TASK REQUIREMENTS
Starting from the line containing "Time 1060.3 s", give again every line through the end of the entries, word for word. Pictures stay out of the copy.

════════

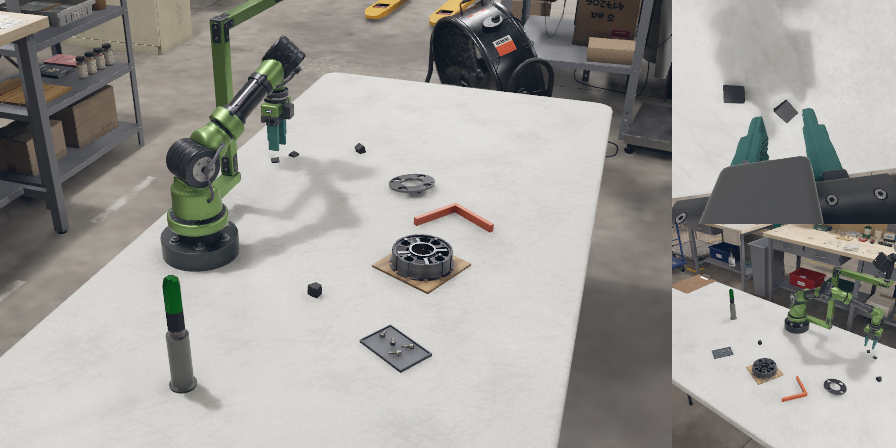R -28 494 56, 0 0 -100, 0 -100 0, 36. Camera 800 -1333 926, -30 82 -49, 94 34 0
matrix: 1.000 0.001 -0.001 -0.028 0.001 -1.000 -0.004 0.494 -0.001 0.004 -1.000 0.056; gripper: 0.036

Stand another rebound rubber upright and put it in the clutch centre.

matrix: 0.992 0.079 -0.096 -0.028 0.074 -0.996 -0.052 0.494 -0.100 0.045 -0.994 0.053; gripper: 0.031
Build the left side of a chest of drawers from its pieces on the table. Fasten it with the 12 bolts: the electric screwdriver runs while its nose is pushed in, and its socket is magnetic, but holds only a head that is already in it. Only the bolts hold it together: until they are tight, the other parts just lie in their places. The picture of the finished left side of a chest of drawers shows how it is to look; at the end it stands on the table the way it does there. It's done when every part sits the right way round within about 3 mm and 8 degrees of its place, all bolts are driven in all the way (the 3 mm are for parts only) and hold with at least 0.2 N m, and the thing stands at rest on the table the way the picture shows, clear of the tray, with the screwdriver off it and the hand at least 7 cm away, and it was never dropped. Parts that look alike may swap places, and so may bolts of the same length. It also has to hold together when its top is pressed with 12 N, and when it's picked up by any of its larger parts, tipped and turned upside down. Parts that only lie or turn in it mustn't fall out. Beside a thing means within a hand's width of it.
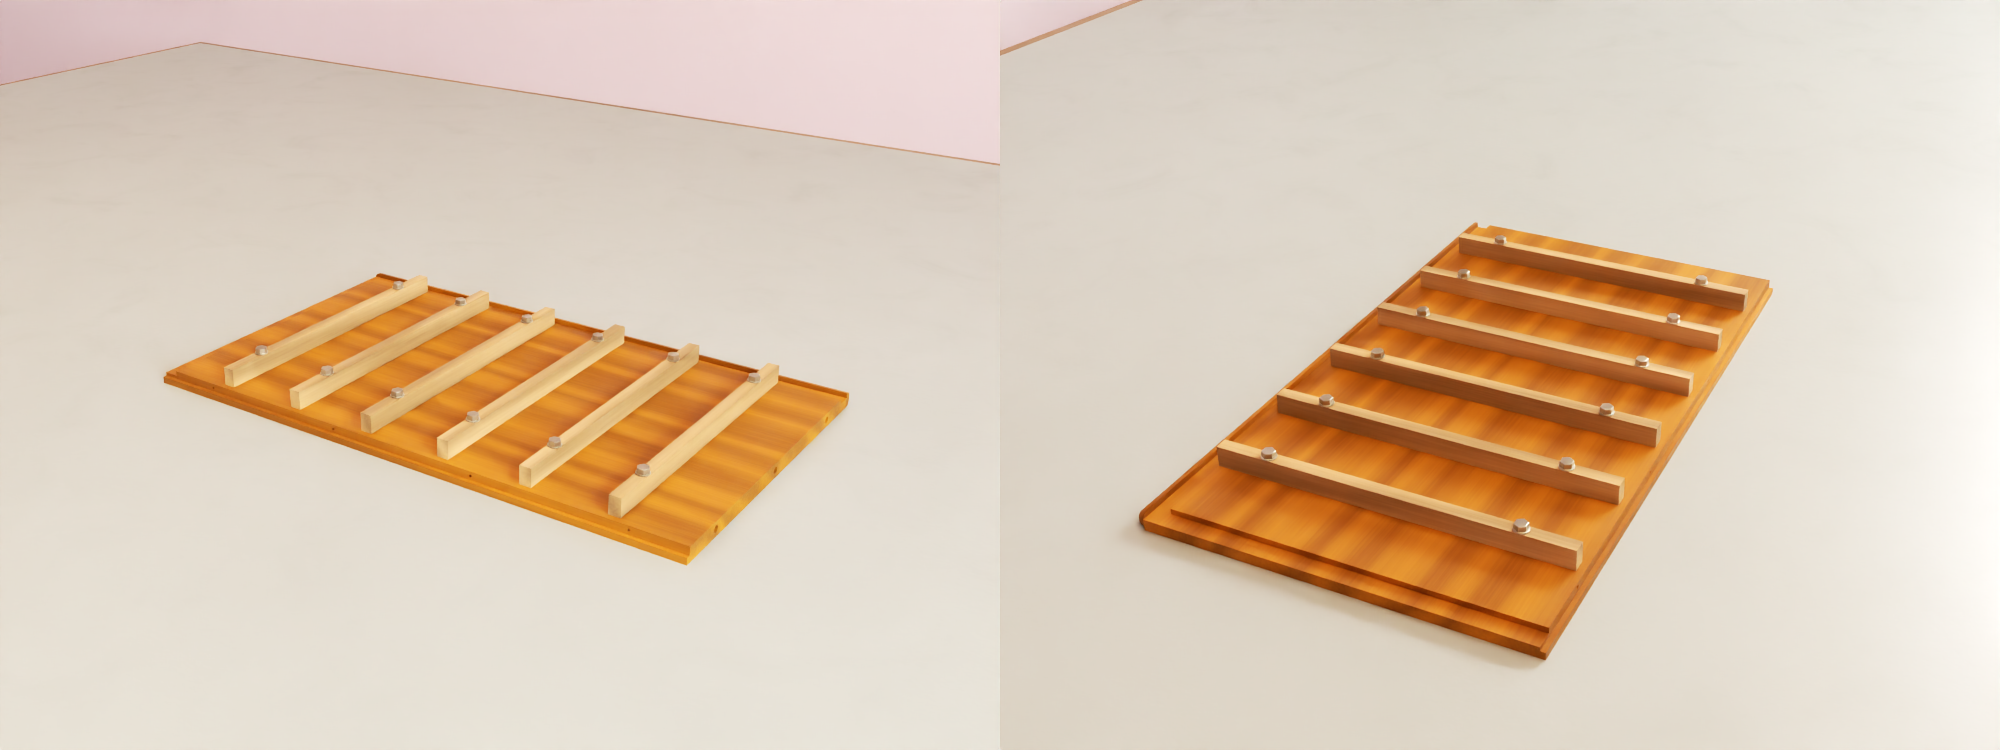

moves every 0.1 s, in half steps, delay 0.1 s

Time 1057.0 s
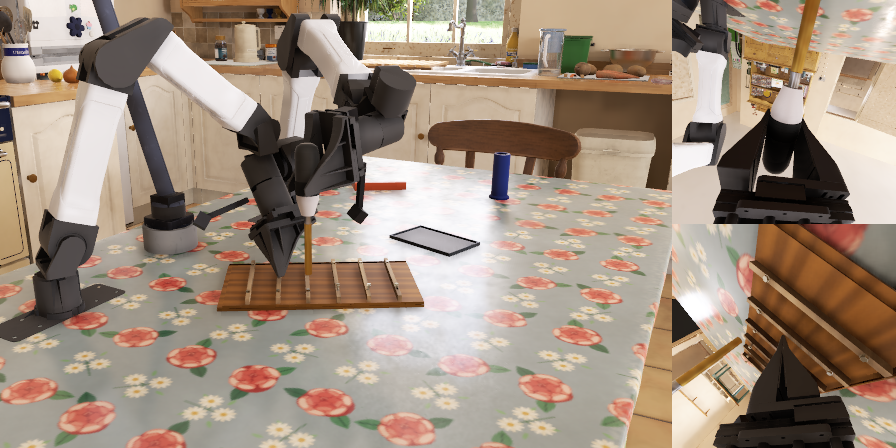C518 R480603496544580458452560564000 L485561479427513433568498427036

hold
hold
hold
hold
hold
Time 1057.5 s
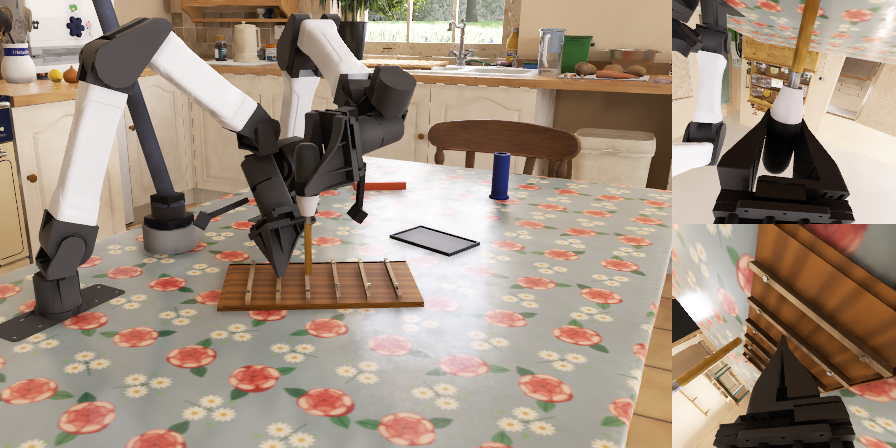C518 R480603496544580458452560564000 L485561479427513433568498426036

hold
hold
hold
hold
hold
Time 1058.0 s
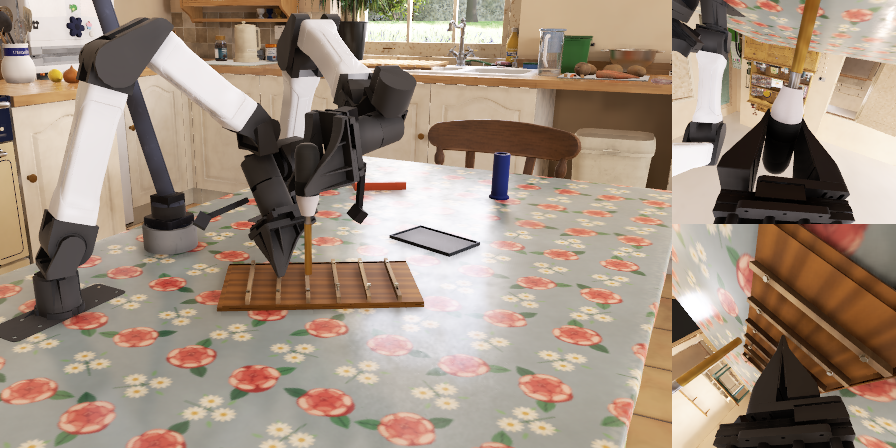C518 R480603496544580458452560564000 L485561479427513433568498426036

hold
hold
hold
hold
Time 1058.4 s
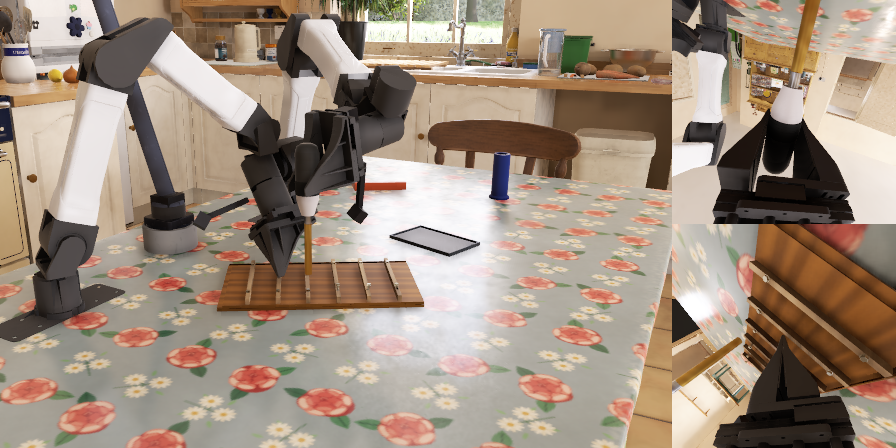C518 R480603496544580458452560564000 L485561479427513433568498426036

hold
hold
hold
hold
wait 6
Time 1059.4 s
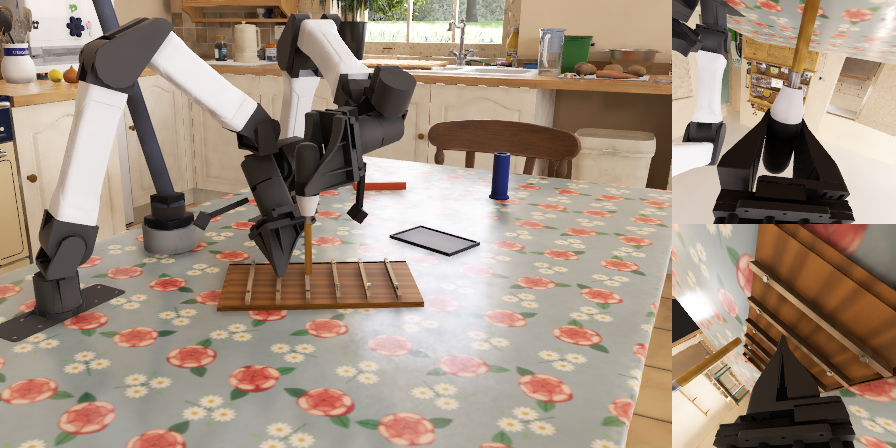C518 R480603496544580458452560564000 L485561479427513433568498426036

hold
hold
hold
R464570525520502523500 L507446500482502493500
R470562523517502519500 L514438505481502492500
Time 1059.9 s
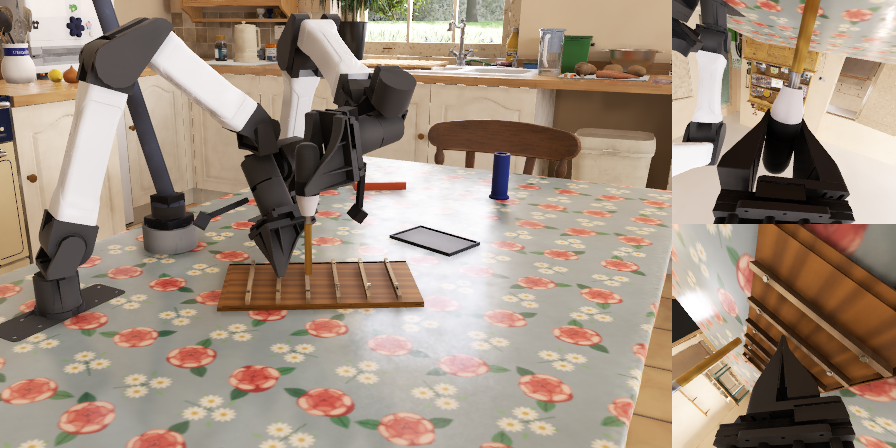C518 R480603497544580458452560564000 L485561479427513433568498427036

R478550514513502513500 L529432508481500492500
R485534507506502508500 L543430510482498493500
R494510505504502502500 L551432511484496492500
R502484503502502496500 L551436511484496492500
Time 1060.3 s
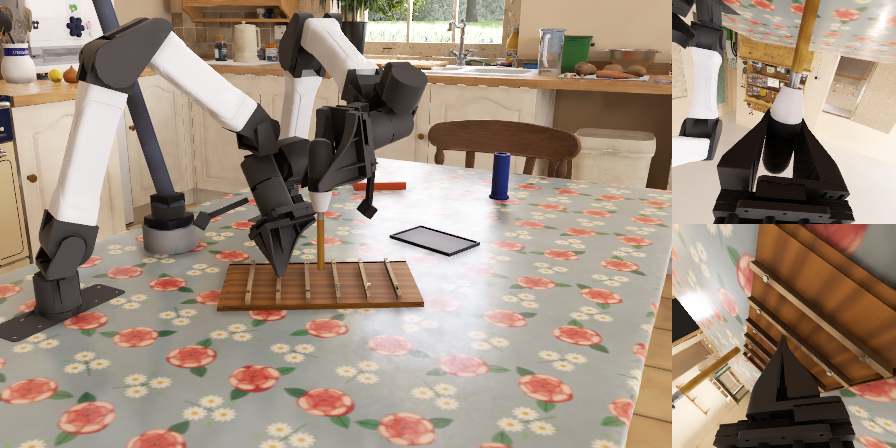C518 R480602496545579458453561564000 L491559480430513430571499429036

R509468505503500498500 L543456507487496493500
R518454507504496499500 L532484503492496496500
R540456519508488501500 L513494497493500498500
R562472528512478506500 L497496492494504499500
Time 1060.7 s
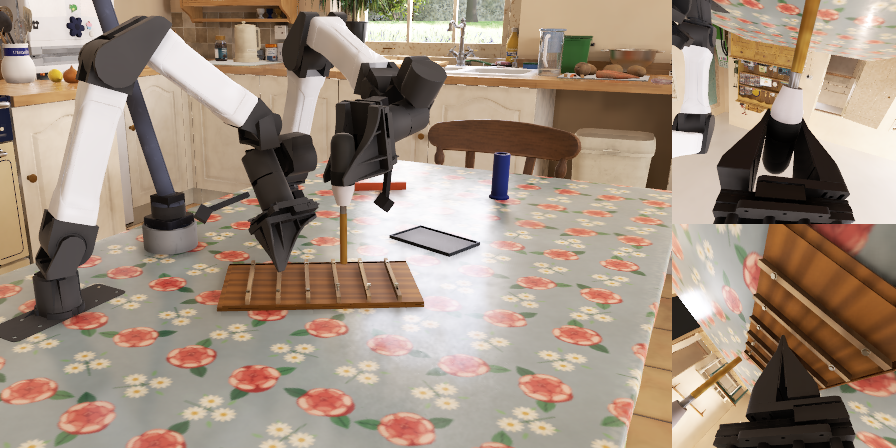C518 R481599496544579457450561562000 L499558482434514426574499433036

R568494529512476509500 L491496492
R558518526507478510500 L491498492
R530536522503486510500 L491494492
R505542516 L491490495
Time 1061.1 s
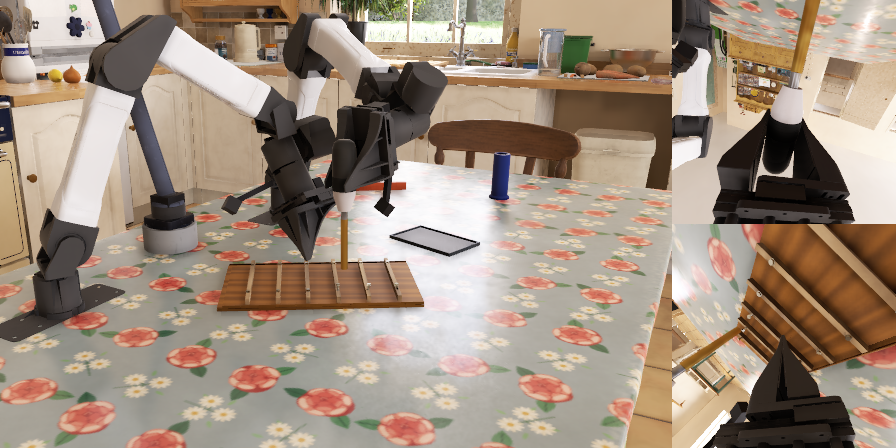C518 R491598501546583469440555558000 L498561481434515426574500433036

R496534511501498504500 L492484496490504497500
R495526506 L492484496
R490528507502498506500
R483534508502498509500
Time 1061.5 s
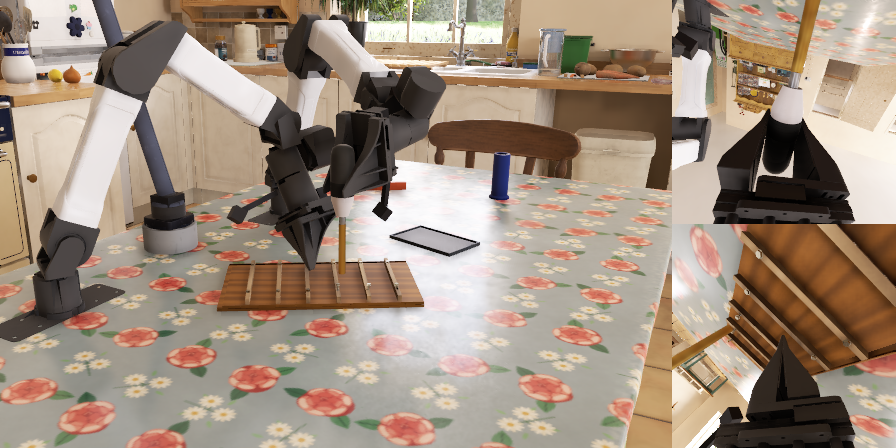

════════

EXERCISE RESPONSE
Time 1060.3 s
C518 R480602496545579458453561564000 L491559480430513430571499429036

R509468505503500498500 L543456507487496493500
R518454507504496499500 L532484503492496496500
R540456519508488501500 L513494497493500498500
R562472528512478506500 L497496492494504499500
Time 1060.7 s
C518 R481599496544579457450561562000 L499558482434514426574499433036

R568494529512476509500 L491496492
R558518526507478510500 L491498492
R530536522503486510500 L491494492
R505542516 L491490495
Time 1061.1 s
C518 R491598501546583469440555558000 L498561481434515426574500433036

R496534511501498504500 L492484496490504497500
R495526506 L492484496
R490528507502498506500
R483534508502498509500
Time 1061.5 s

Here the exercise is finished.